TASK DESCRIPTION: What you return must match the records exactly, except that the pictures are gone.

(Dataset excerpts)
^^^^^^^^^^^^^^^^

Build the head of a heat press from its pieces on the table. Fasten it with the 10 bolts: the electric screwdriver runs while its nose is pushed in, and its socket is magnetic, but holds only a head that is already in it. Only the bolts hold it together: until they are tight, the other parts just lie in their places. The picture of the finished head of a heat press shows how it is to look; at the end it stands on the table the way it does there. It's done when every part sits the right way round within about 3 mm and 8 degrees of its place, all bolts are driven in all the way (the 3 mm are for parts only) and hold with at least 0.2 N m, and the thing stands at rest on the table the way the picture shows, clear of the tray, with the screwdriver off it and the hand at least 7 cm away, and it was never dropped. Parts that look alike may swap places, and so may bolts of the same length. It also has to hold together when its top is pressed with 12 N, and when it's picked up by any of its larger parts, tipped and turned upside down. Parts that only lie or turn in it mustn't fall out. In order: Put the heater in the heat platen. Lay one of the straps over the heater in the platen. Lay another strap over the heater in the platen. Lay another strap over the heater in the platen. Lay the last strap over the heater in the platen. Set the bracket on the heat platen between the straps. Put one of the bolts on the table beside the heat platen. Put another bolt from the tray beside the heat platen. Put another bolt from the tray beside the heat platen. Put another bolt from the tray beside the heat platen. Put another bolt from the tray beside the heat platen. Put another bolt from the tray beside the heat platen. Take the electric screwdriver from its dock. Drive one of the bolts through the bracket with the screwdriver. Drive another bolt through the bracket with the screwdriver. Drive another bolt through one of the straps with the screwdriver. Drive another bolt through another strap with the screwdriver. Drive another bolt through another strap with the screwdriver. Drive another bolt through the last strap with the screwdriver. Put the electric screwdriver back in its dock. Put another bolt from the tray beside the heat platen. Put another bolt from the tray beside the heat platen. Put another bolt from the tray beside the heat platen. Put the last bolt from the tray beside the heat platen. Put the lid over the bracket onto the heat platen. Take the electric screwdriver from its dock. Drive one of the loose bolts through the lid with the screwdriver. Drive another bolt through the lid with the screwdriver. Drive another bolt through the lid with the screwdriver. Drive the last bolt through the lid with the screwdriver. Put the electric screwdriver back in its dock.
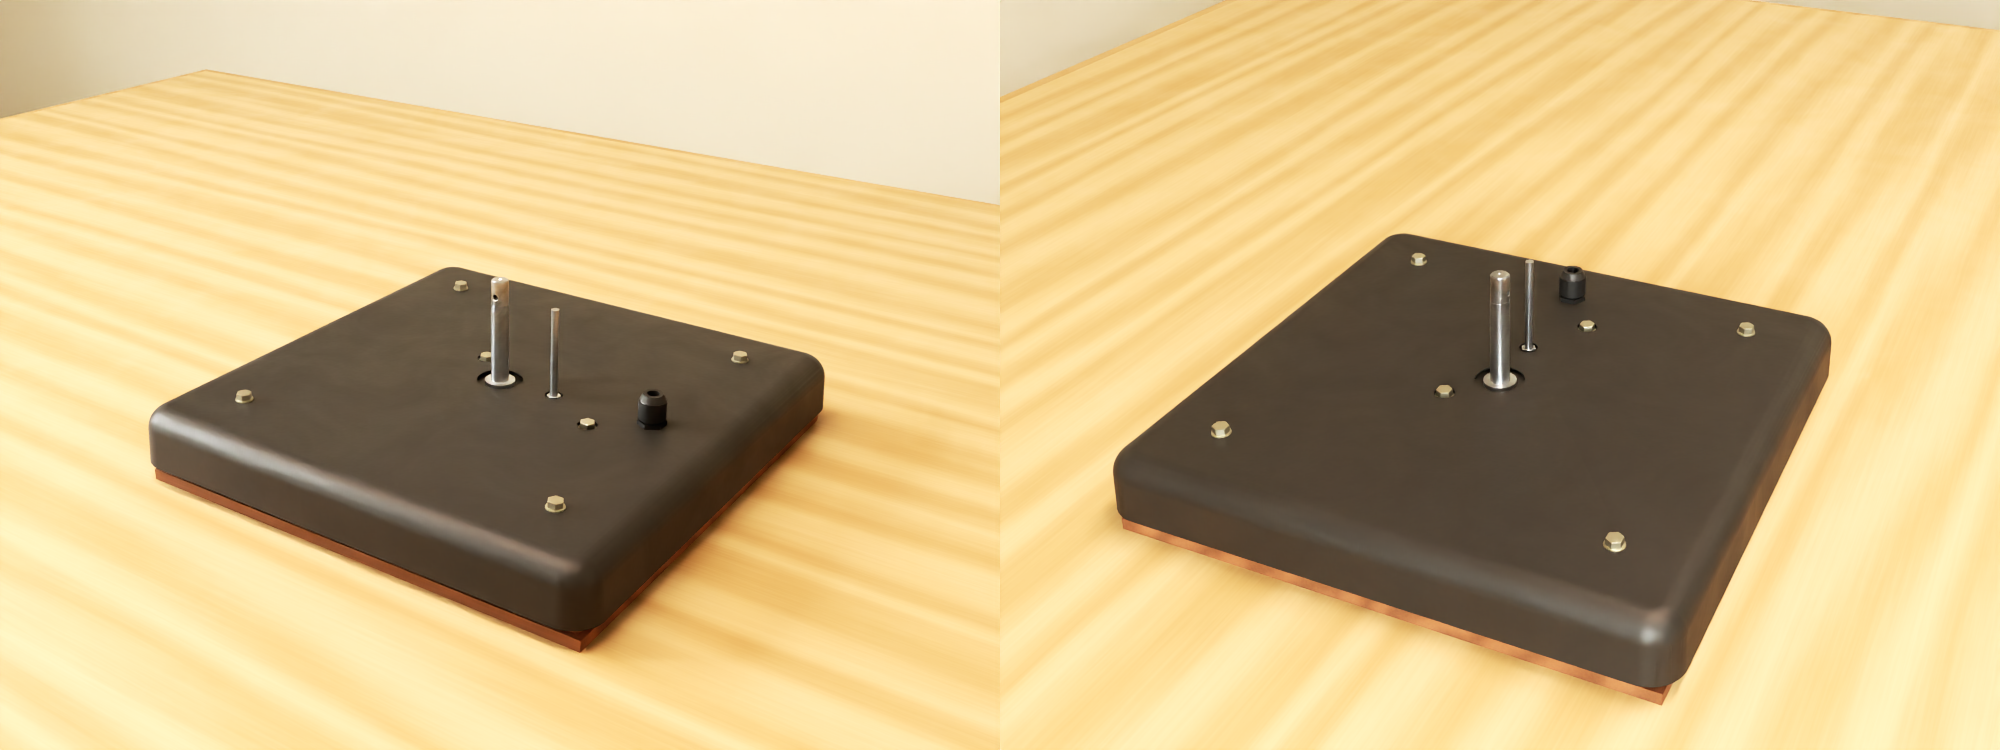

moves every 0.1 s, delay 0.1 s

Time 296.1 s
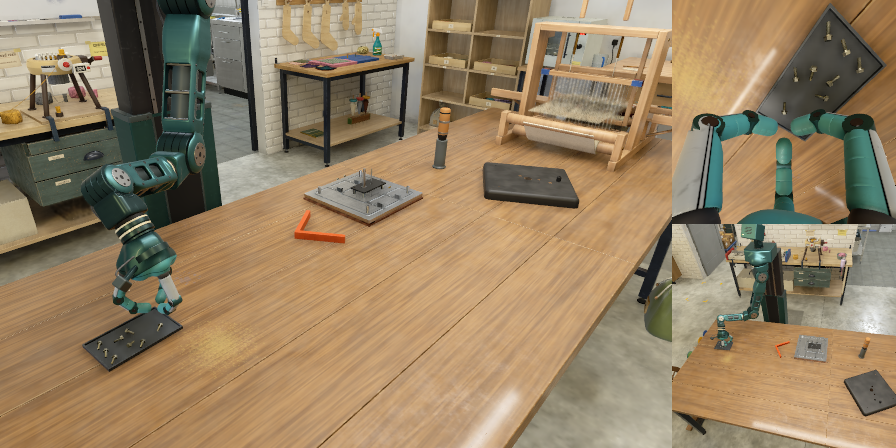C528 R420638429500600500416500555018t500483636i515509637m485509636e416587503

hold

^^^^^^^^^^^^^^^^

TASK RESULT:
Build the head of a heat press from its pieces on the table. Fasten it with the 10 bolts: the electric screwdriver runs while its nose is pushed in, and its socket is magnetic, but holds only a head that is already in it. Only the bolts hold it together: until they are tight, the other parts just lie in their places. The picture of the finished head of a heat press shows how it is to look; at the end it stands on the table the way it does there. It's done when every part sits the right way round within about 3 mm and 8 degrees of its place, all bolts are driven in all the way (the 3 mm are for parts only) and hold with at least 0.2 N m, and the thing stands at rest on the table the way the picture shows, clear of the tray, with the screwdriver off it and the hand at least 7 cm away, and it was never dropped. Parts that look alike may swap places, and so may bolts of the same length. It also has to hold together when its top is pressed with 12 N, and when it's picked up by any of its larger parts, tipped and turned upside down. Parts that only lie or turn in it mustn't fall out. In order: Put the heater in the heat platen. Lay one of the straps over the heater in the platen. Lay another strap over the heater in the platen. Lay another strap over the heater in the platen. Lay the last strap over the heater in the platen. Set the bracket on the heat platen between the straps. Put one of the bolts on the table beside the heat platen. Put another bolt from the tray beside the heat platen. Put another bolt from the tray beside the heat platen. Put another bolt from the tray beside the heat platen. Put another bolt from the tray beside the heat platen. Put another bolt from the tray beside the heat platen. Take the electric screwdriver from its dock. Drive one of the bolts through the bracket with the screwdriver. Drive another bolt through the bracket with the screwdriver. Drive another bolt through one of the straps with the screwdriver. Drive another bolt through another strap with the screwdriver. Drive another bolt through another strap with the screwdriver. Drive another bolt through the last strap with the screwdriver. Put the electric screwdriver back in its dock. Put another bolt from the tray beside the heat platen. Put another bolt from the tray beside the heat platen. Put another bolt from the tray beside the heat platen. Put the last bolt from the tray beside the heat platen. Put the lid over the bracket onto the heat platen. Take the electric screwdriver from its dock. Drive one of the loose bolts through the lid with the screwdriver. Drive another bolt through the lid with the screwdriver. Drive another bolt through the lid with the screwdriver. Drive the last bolt through the lid with the screwdriver. Put the electric screwdriver back in its dock.

moves every 0.1 s, delay 0.1 s

Time 296.1 s
C528 R420638429500600500416500555018t500483636i515509637m485509636e416587503

hold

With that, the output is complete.